長崎県の上海事務所。県が中国から観光客を呼び寄せるため、上海に置いた出張所だ。中国語で印刷された県内観光のダイレクトメールを、現地の旅行代理店を通じてめぼしい旅行客に送付する。日本が米国を抜いて、ついに世界最大の中国人留学生の受け入れ国になった。日本の大学(短大・専修学校を含む)に在籍する中国人留学生は、2003年5月時点で前年比1万2281人増の7万840人に達した。経済発展に伴い、海外へ留学する中国人は年々増えている。これまでは米国を目指す中国人が最も多かった。しかし米同時テロをきっかけに風向きが変わった。もはや語学ができる一部の専門家が受け持つ国ではなくなった。ニチメンと日商岩井が合併して誕生した双日の会長で、中国出張歴140回という中国通の半林亨はこう断言する。同社の中国駐在役員は、英語は堪能だが中国語が話せない。語学力よりも、同期でトップクラスの人材登用に拘ったためだ。「中国は急成長する戦略市場。大事なのは語学ではなく、仕事ができること」。

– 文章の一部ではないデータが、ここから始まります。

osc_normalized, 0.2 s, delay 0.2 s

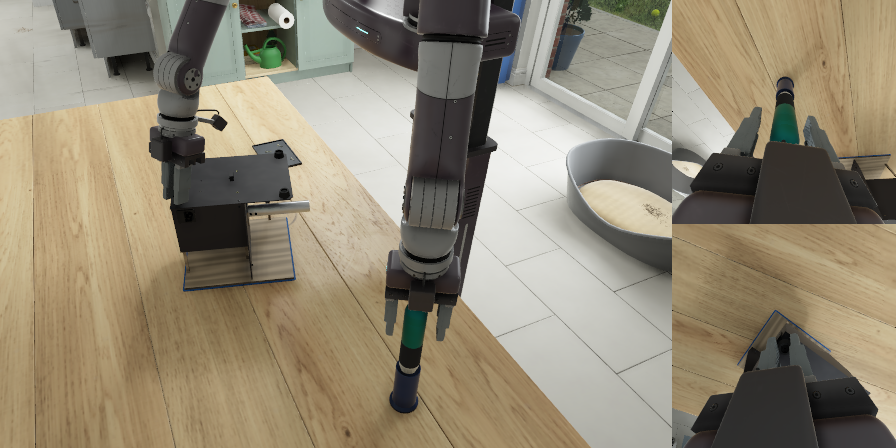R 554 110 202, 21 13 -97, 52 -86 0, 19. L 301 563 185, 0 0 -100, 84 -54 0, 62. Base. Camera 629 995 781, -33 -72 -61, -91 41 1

永田町にも新しい動きが芽生えている。自民党参議院議員の林芳正ら若手の米国留学組は、「日本語ができる中国人と、中国語を話せる日本人だけが交流する時代はすでに終わった」と主張。英語に堪能な中国の若手政財界人とのパイプを作るため、2004年秋の訪中を計画している。小泉に近い自民党国会対策委員長の中川秀直は、「今後の対中外交を担う政治家は米国とのパイプも持ち、米中を仲介するぐらいでないと」と語る。

経済関係がこれだけ密接な日中両国も、日米のように様々な問題を「政治決着」できるような枠組みが改めて必要な時期に来たと言える。

以上が本書の概要である。2004年の上半期の日本の輸出額は30兆6752億円である。そのうち中国に対しては4兆798億円であり、貿易全体の13.2%を占めている。前年同期比の伸長率は21.8%と高い伸びを示している。輸入の方は、全体が、24兆5788億円であり、中国からは5兆879億円の貿易額があり、全体に占める割合は20.7%を占める。伸び率は16.3%である。両国にとって経済の関係では重要な位置付けとなっている。日本の「重厚長大」産業が復活している。それは、粗鋼の生産量世界1位の中国が、日本から鉄鋼を輸入しているからである。中国には高級鋼は自国の技術ではできないからである。その技術は日本に依存しているのである。例えば、自動車のボディーに使う鋼板やエレベータの箱に使う鋼板などである。

本書の中にも書かれているが、金融市場が未整備なため、多くの中国企業は不良債権化していると言われている。いま中国の財政収支は、どんどん赤字を積み上げている格好になっている。2002年の財政収支はおよそ3000億元の赤字へと膨らんでいるようだ。中国は問題も多く抱えているが、地政学的に言っても両国は、手を携えていかざるを得ない関係にあると言える。現在の日中の関係や状況を知るためにも一読をお勧めしたい。